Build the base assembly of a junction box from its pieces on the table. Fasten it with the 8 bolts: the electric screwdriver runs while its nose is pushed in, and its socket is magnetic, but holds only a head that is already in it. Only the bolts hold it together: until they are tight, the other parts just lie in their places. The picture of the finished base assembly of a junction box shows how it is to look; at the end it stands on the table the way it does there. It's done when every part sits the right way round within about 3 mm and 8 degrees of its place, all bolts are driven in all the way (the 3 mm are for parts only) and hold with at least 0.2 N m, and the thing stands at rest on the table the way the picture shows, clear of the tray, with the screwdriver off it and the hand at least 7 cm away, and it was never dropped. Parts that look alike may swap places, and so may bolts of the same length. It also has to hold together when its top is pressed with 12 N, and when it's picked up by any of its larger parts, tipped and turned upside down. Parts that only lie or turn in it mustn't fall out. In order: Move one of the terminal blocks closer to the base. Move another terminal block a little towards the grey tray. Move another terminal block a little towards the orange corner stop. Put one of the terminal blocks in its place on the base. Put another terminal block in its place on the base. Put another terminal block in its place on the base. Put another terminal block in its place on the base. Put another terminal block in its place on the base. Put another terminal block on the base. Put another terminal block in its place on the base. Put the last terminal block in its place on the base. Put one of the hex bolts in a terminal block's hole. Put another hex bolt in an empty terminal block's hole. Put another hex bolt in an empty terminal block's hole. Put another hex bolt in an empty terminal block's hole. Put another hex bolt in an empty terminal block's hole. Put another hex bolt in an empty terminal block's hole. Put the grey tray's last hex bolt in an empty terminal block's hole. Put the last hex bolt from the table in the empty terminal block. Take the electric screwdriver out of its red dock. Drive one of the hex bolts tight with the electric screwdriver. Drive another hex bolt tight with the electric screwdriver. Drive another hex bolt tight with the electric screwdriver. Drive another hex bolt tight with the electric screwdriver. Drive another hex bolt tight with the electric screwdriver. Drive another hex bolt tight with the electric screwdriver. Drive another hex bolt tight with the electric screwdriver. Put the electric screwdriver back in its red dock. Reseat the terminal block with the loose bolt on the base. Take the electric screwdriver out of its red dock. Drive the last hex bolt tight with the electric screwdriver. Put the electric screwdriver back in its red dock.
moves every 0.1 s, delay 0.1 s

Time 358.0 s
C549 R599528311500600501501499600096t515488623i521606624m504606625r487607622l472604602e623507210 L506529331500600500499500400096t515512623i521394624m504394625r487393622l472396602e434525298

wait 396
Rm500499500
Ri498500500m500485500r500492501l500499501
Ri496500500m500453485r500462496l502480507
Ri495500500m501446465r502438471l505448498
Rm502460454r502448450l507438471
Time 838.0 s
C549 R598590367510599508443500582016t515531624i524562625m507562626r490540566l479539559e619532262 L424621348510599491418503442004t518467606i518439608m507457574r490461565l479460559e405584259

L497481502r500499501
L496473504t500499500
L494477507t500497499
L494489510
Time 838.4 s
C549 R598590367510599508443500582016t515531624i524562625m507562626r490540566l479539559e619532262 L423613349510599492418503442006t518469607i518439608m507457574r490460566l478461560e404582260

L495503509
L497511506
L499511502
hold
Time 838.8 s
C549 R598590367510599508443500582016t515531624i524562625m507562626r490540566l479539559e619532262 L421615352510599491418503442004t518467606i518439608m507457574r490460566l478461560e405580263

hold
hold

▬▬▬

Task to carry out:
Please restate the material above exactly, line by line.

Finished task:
Build the base assembly of a junction box from its pieces on the table. Fasten it with the 8 bolts: the electric screwdriver runs while its nose is pushed in, and its socket is magnetic, but holds only a head that is already in it. Only the bolts hold it together: until they are tight, the other parts just lie in their places. The picture of the finished base assembly of a junction box shows how it is to look; at the end it stands on the table the way it does there. It's done when every part sits the right way round within about 3 mm and 8 degrees of its place, all bolts are driven in all the way (the 3 mm are for parts only) and hold with at least 0.2 N m, and the thing stands at rest on the table the way the picture shows, clear of the tray, with the screwdriver off it and the hand at least 7 cm away, and it was never dropped. Parts that look alike may swap places, and so may bolts of the same length. It also has to hold together when its top is pressed with 12 N, and when it's picked up by any of its larger parts, tipped and turned upside down. Parts that only lie or turn in it mustn't fall out. In order: Move one of the terminal blocks closer to the base. Move another terminal block a little towards the grey tray. Move another terminal block a little towards the orange corner stop. Put one of the terminal blocks in its place on the base. Put another terminal block in its place on the base. Put another terminal block in its place on the base. Put another terminal block in its place on the base. Put another terminal block in its place on the base. Put another terminal block on the base. Put another terminal block in its place on the base. Put the last terminal block in its place on the base. Put one of the hex bolts in a terminal block's hole. Put another hex bolt in an empty terminal block's hole. Put another hex bolt in an empty terminal block's hole. Put another hex bolt in an empty terminal block's hole. Put another hex bolt in an empty terminal block's hole. Put another hex bolt in an empty terminal block's hole. Put the grey tray's last hex bolt in an empty terminal block's hole. Put the last hex bolt from the table in the empty terminal block. Take the electric screwdriver out of its red dock. Drive one of the hex bolts tight with the electric screwdriver. Drive another hex bolt tight with the electric screwdriver. Drive another hex bolt tight with the electric screwdriver. Drive another hex bolt tight with the electric screwdriver. Drive another hex bolt tight with the electric screwdriver. Drive another hex bolt tight with the electric screwdriver. Drive another hex bolt tight with the electric screwdriver. Put the electric screwdriver back in its red dock. Reseat the terminal block with the loose bolt on the base. Take the electric screwdriver out of its red dock. Drive the last hex bolt tight with the electric screwdriver. Put the electric screwdriver back in its red dock.
moves every 0.1 s, delay 0.1 s

Time 358.0 s
C549 R599528311500600501501499600096t515488623i521606624m504606625r487607622l472604602e623507210 L506529331500600500499500400096t515512623i521394624m504394625r487393622l472396602e434525298

wait 396
Rm500499500
Ri498500500m500485500r500492501l500499501
Ri496500500m500453485r500462496l502480507
Ri495500500m501446465r502438471l505448498
Rm502460454r502448450l507438471
Time 838.0 s
C549 R598590367510599508443500582016t515531624i524562625m507562626r490540566l479539559e619532262 L424621348510599491418503442004t518467606i518439608m507457574r490461565l479460559e405584259

L497481502r500499501
L496473504t500499500
L494477507t500497499
L494489510
Time 838.4 s
C549 R598590367510599508443500582016t515531624i524562625m507562626r490540566l479539559e619532262 L423613349510599492418503442006t518469607i518439608m507457574r490460566l478461560e404582260

L495503509
L497511506
L499511502
hold
Time 838.8 s
C549 R598590367510599508443500582016t515531624i524562625m507562626r490540566l479539559e619532262 L421615352510599491418503442004t518467606i518439608m507457574r490460566l478461560e405580263

hold
hold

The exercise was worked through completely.